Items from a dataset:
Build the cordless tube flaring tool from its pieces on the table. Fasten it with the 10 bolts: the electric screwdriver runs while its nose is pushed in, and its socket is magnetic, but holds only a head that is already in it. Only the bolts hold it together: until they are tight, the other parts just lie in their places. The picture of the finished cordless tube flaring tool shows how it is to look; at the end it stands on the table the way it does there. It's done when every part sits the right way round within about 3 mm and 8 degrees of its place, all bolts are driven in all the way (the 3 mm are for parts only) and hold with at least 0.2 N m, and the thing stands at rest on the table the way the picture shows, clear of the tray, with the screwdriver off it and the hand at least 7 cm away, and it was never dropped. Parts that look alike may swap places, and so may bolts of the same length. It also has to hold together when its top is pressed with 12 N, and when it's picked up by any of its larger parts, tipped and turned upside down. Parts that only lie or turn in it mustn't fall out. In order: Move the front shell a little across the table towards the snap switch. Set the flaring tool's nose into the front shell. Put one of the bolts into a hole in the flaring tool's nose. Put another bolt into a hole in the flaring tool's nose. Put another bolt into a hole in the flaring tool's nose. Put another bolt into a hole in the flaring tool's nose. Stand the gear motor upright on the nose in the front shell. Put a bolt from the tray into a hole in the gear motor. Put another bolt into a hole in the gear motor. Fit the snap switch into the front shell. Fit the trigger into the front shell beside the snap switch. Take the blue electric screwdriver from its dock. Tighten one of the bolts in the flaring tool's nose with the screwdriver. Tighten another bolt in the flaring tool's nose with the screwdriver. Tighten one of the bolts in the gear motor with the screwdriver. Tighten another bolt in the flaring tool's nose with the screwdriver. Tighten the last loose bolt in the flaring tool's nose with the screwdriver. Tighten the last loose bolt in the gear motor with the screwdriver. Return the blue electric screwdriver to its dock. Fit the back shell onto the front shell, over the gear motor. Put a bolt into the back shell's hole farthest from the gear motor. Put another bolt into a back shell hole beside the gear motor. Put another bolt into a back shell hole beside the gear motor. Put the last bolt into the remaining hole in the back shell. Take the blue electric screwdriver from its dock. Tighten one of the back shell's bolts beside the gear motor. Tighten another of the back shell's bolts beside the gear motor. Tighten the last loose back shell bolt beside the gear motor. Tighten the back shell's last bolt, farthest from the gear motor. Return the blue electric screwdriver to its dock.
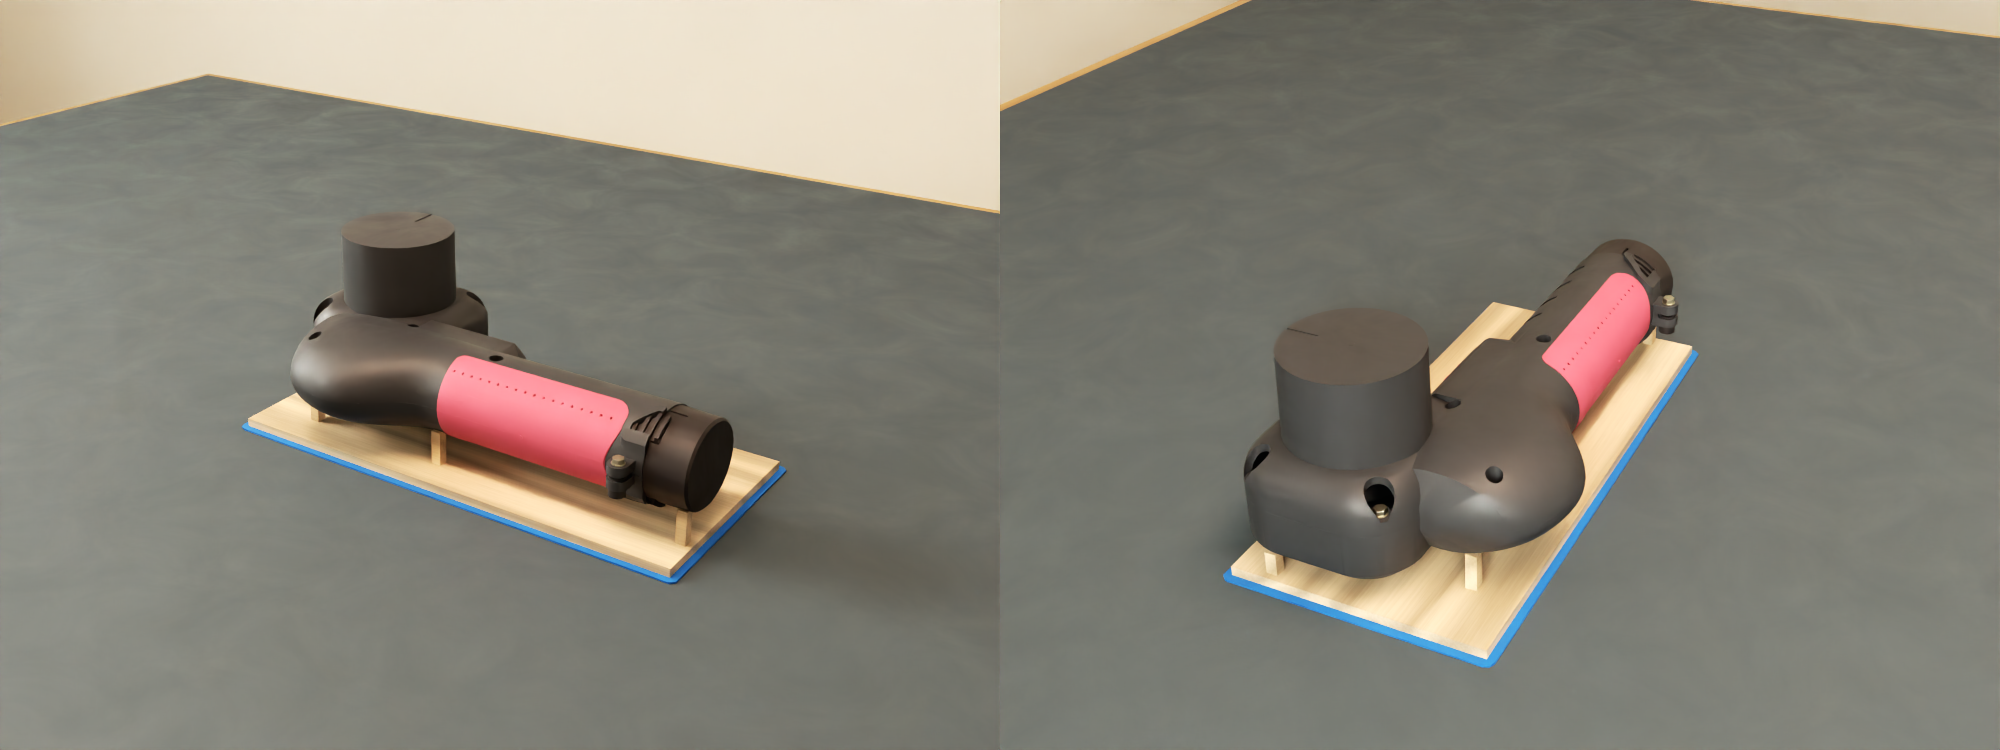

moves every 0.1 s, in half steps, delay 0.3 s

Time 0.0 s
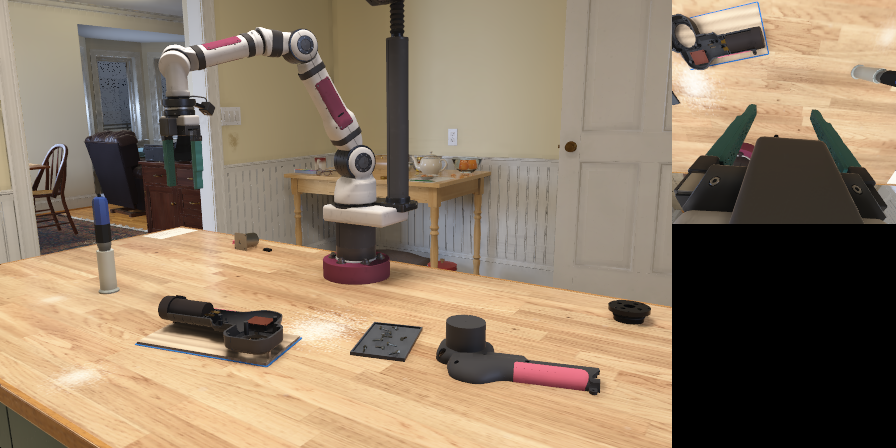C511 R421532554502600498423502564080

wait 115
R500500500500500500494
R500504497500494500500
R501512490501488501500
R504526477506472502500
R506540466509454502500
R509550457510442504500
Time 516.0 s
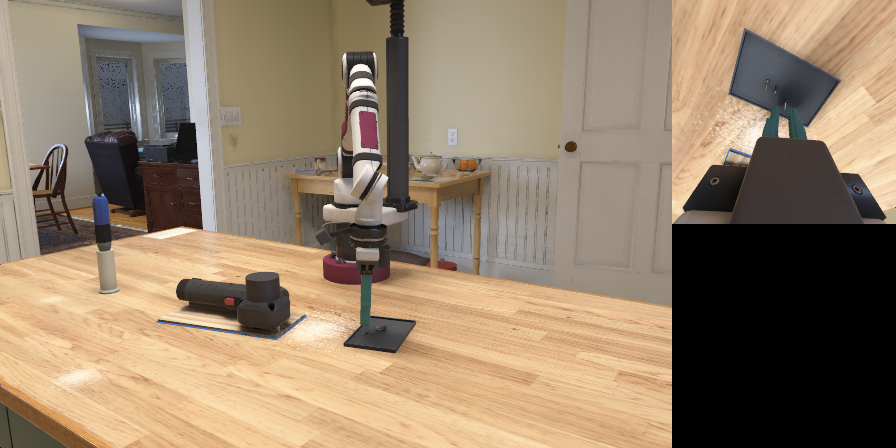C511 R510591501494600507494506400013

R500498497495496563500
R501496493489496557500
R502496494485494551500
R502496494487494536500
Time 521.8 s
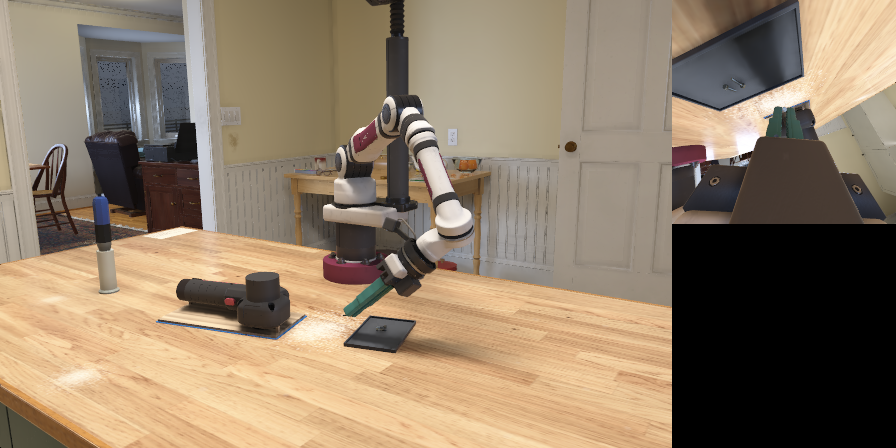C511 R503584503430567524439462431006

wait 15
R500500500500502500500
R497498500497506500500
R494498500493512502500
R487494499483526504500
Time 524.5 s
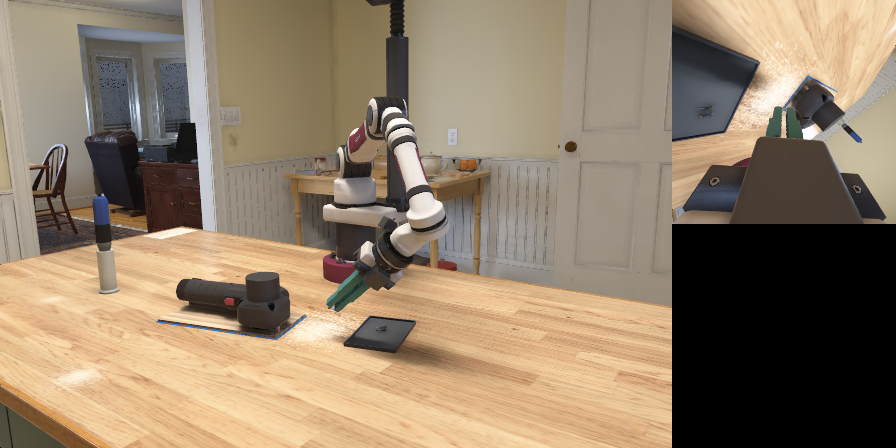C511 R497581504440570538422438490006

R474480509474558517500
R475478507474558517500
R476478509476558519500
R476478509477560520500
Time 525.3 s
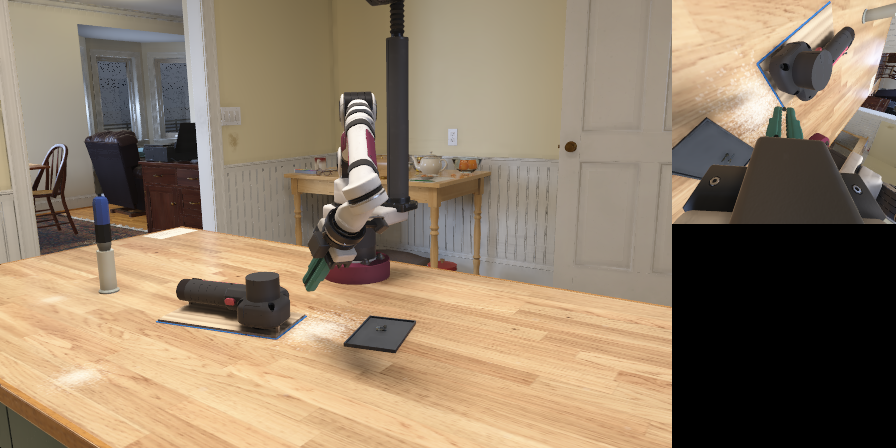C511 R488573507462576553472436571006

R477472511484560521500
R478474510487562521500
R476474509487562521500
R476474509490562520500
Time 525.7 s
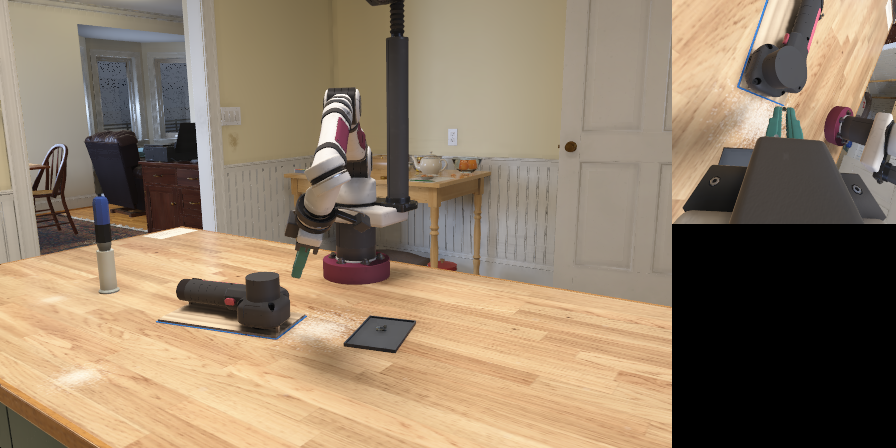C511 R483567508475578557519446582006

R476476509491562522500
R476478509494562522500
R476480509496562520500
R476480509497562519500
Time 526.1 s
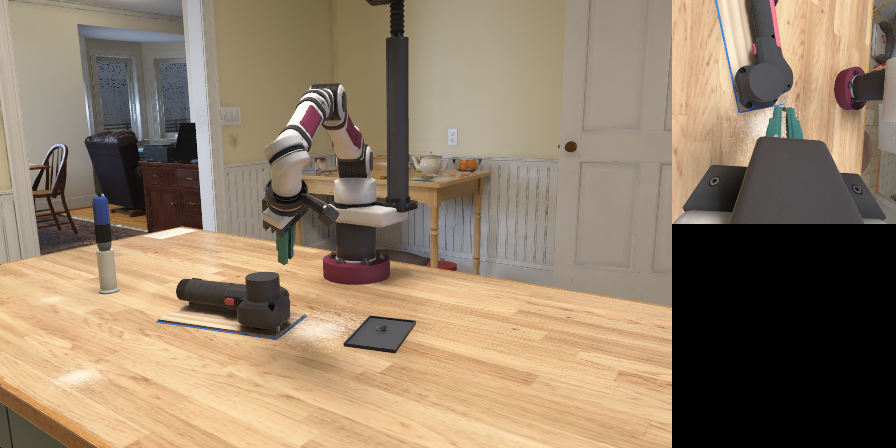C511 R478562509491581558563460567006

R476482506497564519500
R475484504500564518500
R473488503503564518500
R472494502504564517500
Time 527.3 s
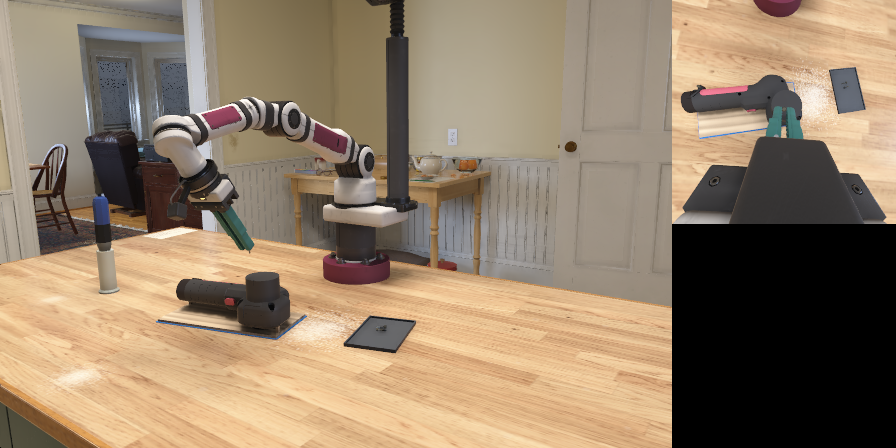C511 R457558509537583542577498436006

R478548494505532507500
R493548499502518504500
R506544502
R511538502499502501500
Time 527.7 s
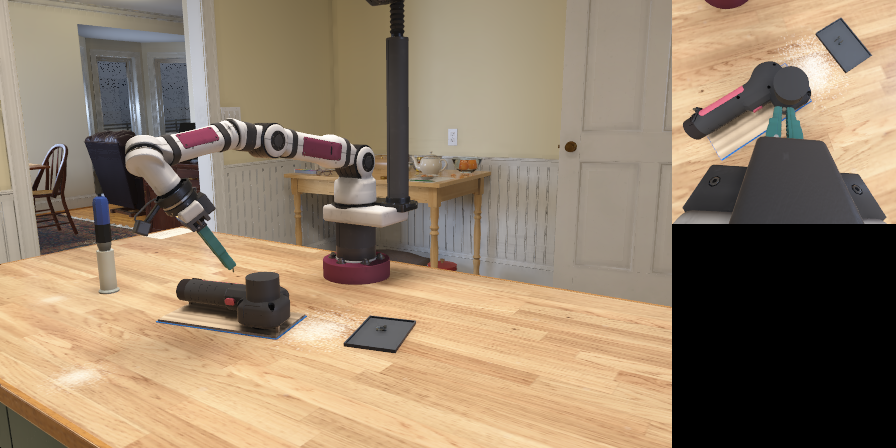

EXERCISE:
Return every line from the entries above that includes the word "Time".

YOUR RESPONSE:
Time 0.0 s
Time 516.0 s
Time 521.8 s
Time 524.5 s
Time 525.3 s
Time 525.7 s
Time 526.1 s
Time 527.3 s
Time 527.7 s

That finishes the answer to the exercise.